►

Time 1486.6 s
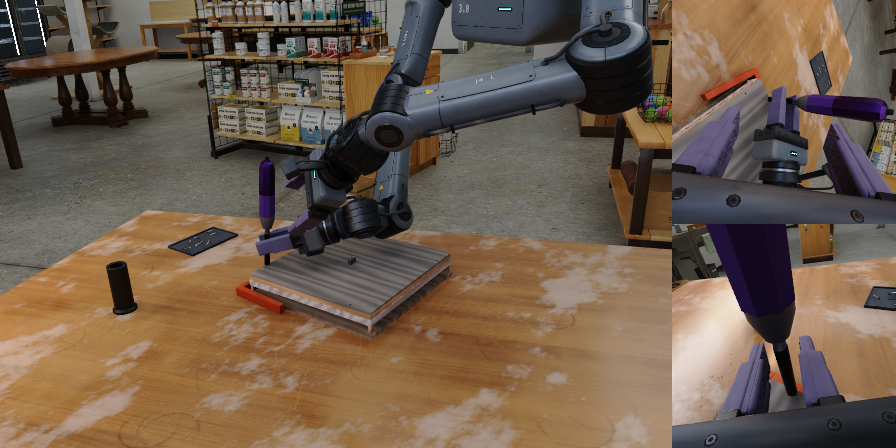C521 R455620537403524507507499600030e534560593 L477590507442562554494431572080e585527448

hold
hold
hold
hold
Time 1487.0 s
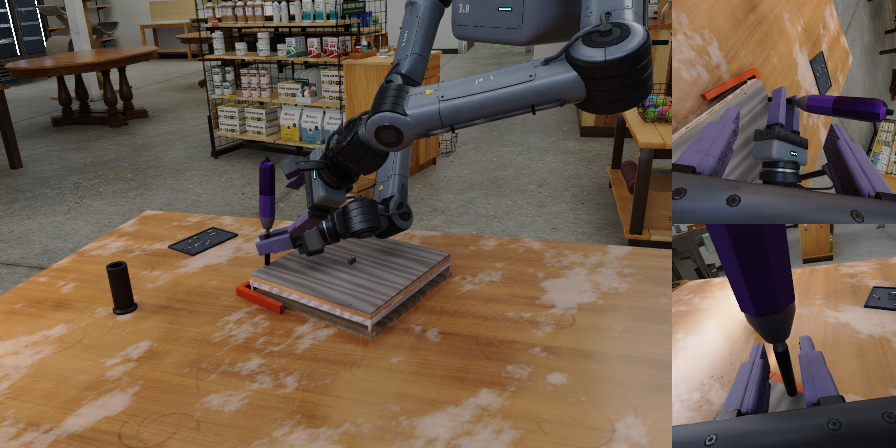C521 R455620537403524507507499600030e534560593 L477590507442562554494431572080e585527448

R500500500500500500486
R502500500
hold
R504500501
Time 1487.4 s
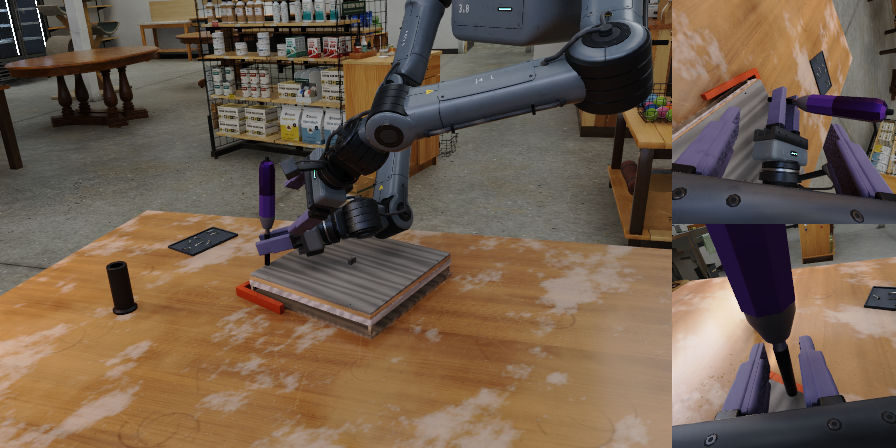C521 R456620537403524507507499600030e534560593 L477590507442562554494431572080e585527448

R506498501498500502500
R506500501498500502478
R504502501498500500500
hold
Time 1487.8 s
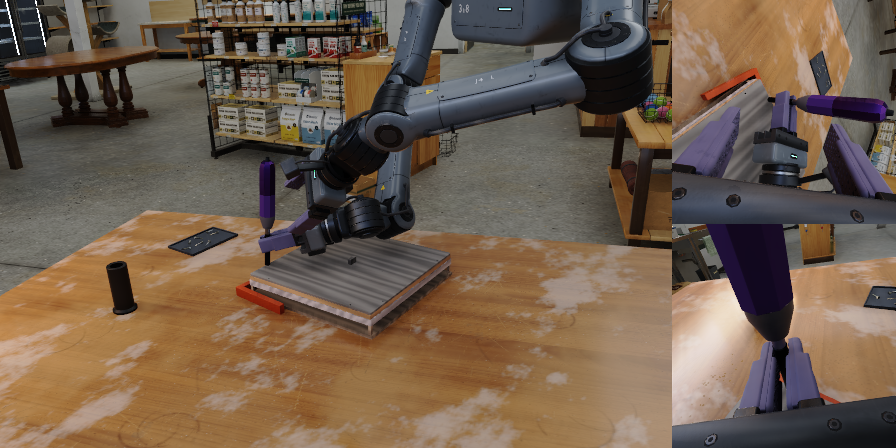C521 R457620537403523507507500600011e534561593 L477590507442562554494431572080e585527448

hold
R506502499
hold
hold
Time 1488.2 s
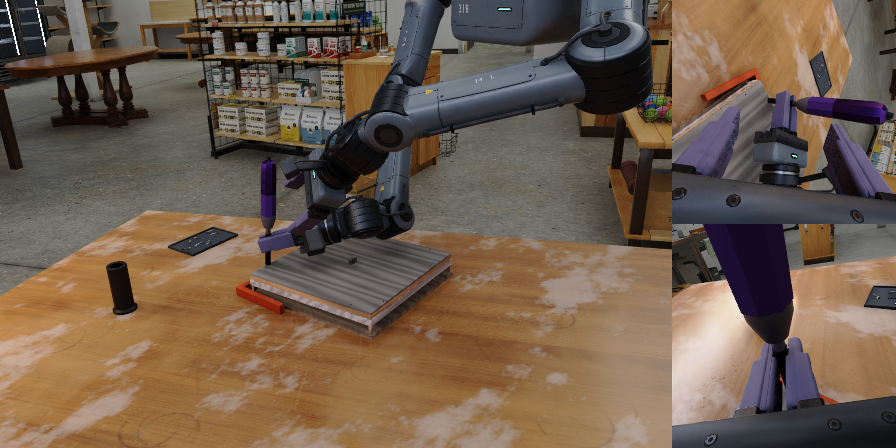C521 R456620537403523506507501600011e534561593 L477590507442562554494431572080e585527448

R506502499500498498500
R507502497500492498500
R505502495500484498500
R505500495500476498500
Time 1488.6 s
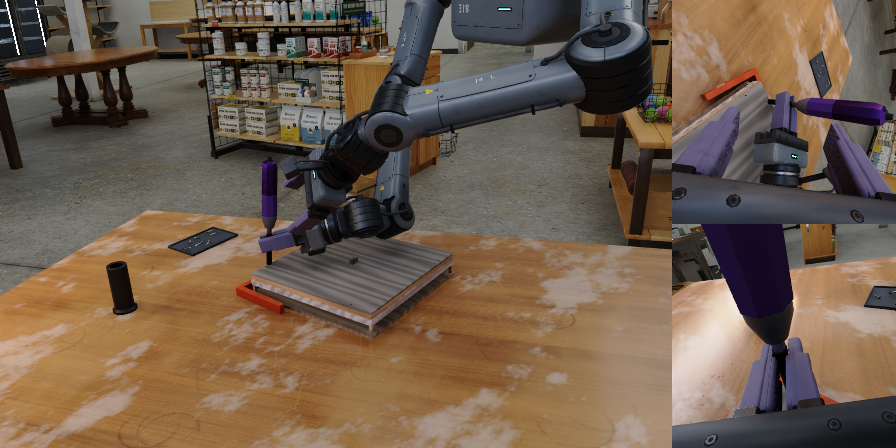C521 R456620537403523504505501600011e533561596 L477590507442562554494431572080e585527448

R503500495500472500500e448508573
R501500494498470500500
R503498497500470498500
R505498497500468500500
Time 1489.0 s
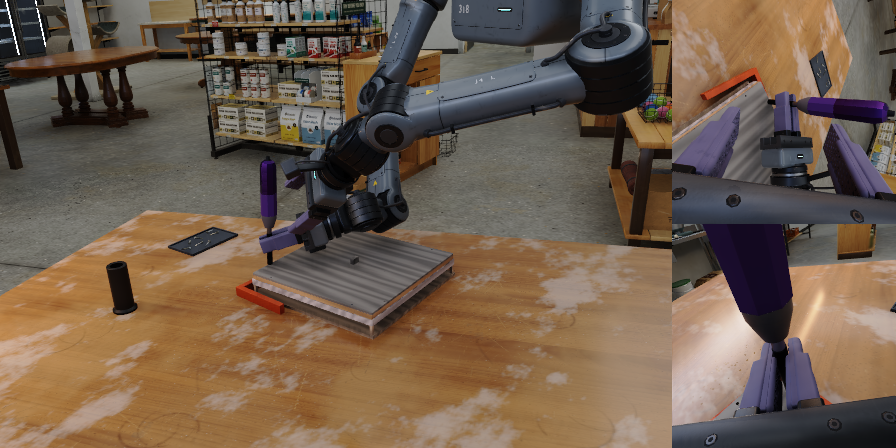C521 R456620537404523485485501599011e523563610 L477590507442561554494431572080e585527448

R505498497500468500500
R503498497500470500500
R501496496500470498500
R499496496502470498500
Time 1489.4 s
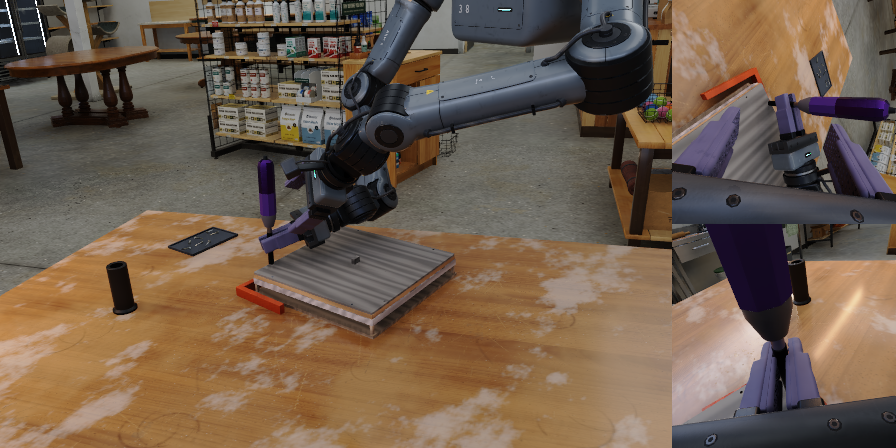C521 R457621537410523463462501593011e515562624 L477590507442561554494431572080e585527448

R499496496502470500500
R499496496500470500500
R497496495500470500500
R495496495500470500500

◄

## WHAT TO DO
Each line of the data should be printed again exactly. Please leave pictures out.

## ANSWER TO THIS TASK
Time 1486.6 s
C521 R455620537403524507507499600030e534560593 L477590507442562554494431572080e585527448

hold
hold
hold
hold
Time 1487.0 s
C521 R455620537403524507507499600030e534560593 L477590507442562554494431572080e585527448

R500500500500500500486
R502500500
hold
R504500501
Time 1487.4 s
C521 R456620537403524507507499600030e534560593 L477590507442562554494431572080e585527448

R506498501498500502500
R506500501498500502478
R504502501498500500500
hold
Time 1487.8 s
C521 R457620537403523507507500600011e534561593 L477590507442562554494431572080e585527448

hold
R506502499
hold
hold
Time 1488.2 s
C521 R456620537403523506507501600011e534561593 L477590507442562554494431572080e585527448

R506502499500498498500
R507502497500492498500
R505502495500484498500
R505500495500476498500
Time 1488.6 s
C521 R456620537403523504505501600011e533561596 L477590507442562554494431572080e585527448

R503500495500472500500e448508573
R501500494498470500500
R503498497500470498500
R505498497500468500500
Time 1489.0 s
C521 R456620537404523485485501599011e523563610 L477590507442561554494431572080e585527448

R505498497500468500500
R503498497500470500500
R501496496500470498500
R499496496502470498500
Time 1489.4 s
C521 R457621537410523463462501593011e515562624 L477590507442561554494431572080e585527448

R499496496502470500500
R499496496500470500500
R497496495500470500500
R495496495500470500500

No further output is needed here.